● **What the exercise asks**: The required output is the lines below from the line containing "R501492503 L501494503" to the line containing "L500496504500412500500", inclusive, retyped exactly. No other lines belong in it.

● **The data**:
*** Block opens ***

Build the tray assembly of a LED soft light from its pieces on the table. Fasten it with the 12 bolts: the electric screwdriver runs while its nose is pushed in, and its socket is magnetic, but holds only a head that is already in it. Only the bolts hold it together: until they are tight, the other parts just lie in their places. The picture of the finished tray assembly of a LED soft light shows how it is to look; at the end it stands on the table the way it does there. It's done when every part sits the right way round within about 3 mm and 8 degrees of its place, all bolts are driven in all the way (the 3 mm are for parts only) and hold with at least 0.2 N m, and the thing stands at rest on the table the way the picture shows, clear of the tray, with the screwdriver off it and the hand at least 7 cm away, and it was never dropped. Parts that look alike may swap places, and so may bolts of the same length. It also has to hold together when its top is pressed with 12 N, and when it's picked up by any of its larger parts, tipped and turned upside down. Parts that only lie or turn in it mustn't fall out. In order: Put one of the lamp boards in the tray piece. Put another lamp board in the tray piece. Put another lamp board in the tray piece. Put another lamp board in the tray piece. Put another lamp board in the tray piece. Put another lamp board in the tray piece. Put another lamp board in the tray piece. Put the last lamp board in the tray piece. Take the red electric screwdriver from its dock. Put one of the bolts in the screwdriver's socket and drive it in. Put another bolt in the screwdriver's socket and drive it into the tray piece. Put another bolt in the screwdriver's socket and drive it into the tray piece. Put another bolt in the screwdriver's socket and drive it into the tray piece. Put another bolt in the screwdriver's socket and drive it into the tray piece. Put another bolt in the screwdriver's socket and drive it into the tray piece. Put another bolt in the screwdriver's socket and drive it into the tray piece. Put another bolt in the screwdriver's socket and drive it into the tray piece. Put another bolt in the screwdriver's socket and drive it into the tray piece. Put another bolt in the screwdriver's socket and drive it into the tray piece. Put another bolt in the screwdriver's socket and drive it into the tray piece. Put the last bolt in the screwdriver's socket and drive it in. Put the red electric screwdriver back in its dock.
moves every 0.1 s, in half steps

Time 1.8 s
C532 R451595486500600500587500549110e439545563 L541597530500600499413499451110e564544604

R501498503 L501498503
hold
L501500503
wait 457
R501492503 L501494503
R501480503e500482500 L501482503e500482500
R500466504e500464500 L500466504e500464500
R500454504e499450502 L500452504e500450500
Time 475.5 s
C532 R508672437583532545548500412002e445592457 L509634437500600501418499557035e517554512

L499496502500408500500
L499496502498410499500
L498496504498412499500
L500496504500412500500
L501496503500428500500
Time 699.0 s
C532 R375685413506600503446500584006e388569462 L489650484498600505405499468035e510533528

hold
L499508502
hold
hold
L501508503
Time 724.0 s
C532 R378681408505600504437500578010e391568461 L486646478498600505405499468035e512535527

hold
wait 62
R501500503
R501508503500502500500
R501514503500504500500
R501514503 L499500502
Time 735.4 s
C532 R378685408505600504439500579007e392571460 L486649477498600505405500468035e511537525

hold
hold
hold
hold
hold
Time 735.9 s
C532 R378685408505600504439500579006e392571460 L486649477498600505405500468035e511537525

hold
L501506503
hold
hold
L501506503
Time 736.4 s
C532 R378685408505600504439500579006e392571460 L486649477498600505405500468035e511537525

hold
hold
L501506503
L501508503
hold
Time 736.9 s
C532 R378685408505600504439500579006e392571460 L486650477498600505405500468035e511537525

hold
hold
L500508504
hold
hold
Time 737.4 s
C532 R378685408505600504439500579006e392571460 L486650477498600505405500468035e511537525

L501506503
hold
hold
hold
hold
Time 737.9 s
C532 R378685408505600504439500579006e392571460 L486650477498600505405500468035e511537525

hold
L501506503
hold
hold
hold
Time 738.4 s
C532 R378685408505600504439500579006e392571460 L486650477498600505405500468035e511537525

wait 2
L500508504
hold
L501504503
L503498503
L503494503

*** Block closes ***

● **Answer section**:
R501492503 L501494503
R501480503e500482500 L501482503e500482500
R500466504e500464500 L500466504e500464500
R500454504e499450502 L500452504e500450500
Time 475.5 s
C532 R508672437583532545548500412002e445592457 L509634437500600501418499557035e517554512

L499496502500408500500
L499496502498410499500
L498496504498412499500
L500496504500412500500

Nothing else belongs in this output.